Губы у него шевелятся — он повторяет за ной слова, как молитву — на верхней губе у него чуть заметная теплая ложбинка. И уже знать, видеть, как вздернется эта губа в оскаленной последней улыбке, как его зубы…

Вслух:

— И ты… ты будешь дышать — днем, ночью, всегда, сколько хочешь!

Мужчина закрывает глаза — невозможно поверить сразу, сердце стучит; и тотчас открывает, чтобы поверить — чтобы протянуть руки к косматой, прекрасной, страшной Земле — чтобы закричать ей навстречу, как на заре зверь — чтобы в пьяной радости схватить ту, другую женщину, сжать ее грубо, жестоко, нежно.

Кружась и дрожа, Земля ждет, чтобы ее пронзили до темных недр — чтобы вырвались нетерпеливые бурлящие багровые лавы — чтобы сгореть, сжечь. Дрожа, она закутывает наготу в тучи, льет дождь, обжигающий, как слезы — о том, чтобы это скорее, чтобы это — никогда: это ослепительно, это больно.

С крыши — капли о каменный подоконник, и во всем мире двое — Куковеров и Таля — слышат каждую каплю. Лампочка, деревянный стол, на столе — трупики папирос, согнутые тяжестью цветения, ресницы опущены вниз — на Куковерова, он на полу, лицом в теплую долину между Талиных колен, где недавно метался червь Rhopalocera… И в тишине — капли; от капли до капли — века.

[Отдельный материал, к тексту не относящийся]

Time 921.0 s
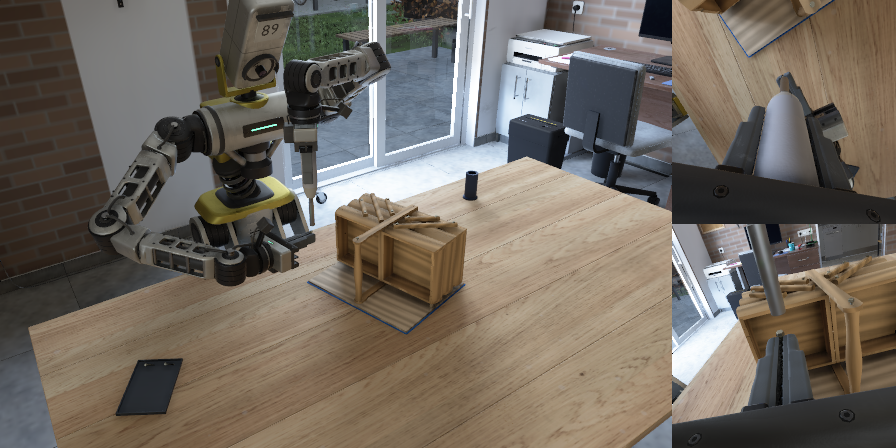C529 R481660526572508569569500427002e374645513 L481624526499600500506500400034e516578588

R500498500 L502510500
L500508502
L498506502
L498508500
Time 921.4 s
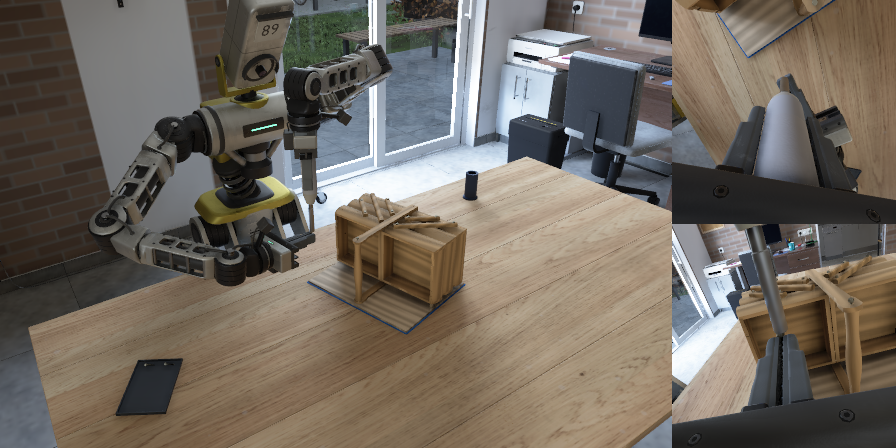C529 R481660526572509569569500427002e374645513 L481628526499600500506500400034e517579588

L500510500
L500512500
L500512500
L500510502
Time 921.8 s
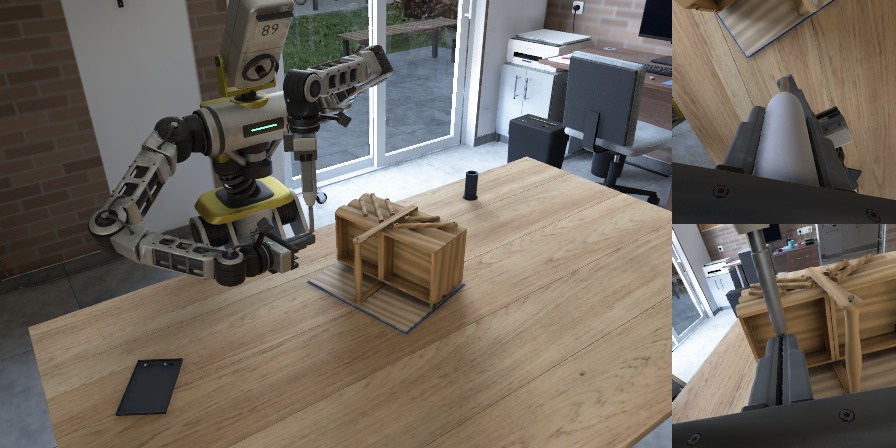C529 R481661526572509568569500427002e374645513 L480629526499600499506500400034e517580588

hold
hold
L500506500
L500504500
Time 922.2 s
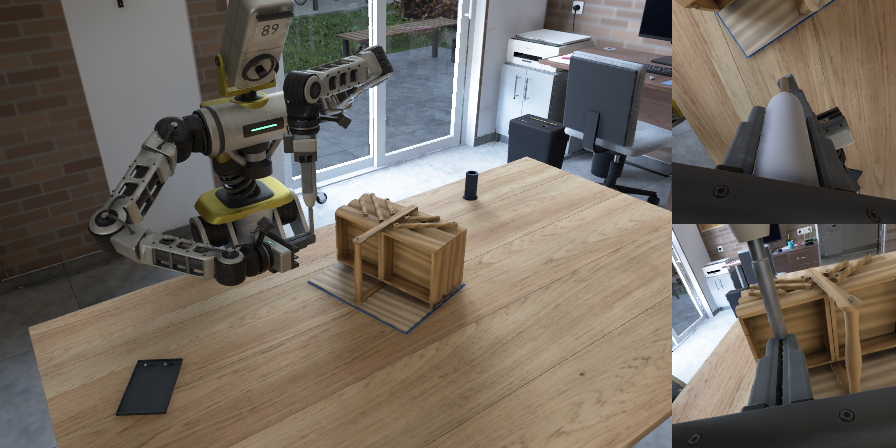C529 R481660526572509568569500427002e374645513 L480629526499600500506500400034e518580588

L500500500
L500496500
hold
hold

Куковеров поднимает лицо, закрытые глаза, улыбку:

— Капли — вы слышите? До чего огромна кажется капля — или, может быть, не то, но вы понимаете? Я знаю: я их буду слышать всегда — всю свою — Он хотел сказать: «всю свою жизнь» — и споткнулся. Улыбка белеет, он стоит на коленях молча, потирает лоб вот здесь, над правою бровью — один палец на руке желтый от табаку.

Внутри, в Тале, как живой ребенок, поворачивается сердце с такой болью, что хочется крикнуть и всю себя — что-то самое невозможное, самое трудное только, чтобы ему этот час или два…

Куковеров сине, удивленно открывает глаза — потому что вдруг слышит ее смех.

— Слушайте — ну, до чего же я глупая! Ведь я же забыла вам самое главное… Я сейчас с ним говорила — с Дордой, он говорит, что завтра… что вообще вас не… Я не помню… я торопилась — он сказал, что вас перевезут в город — он устроит, чтобы…

Глаза у Куковерова — круглые, как у ребенка — все синее, все шире.

— Но… но он мне — совсем другое — только что… Мы с ним здесь…

— Нет, нет! Потому что я просила, может быть… Я не знаю — он сказал, я же вам говорю!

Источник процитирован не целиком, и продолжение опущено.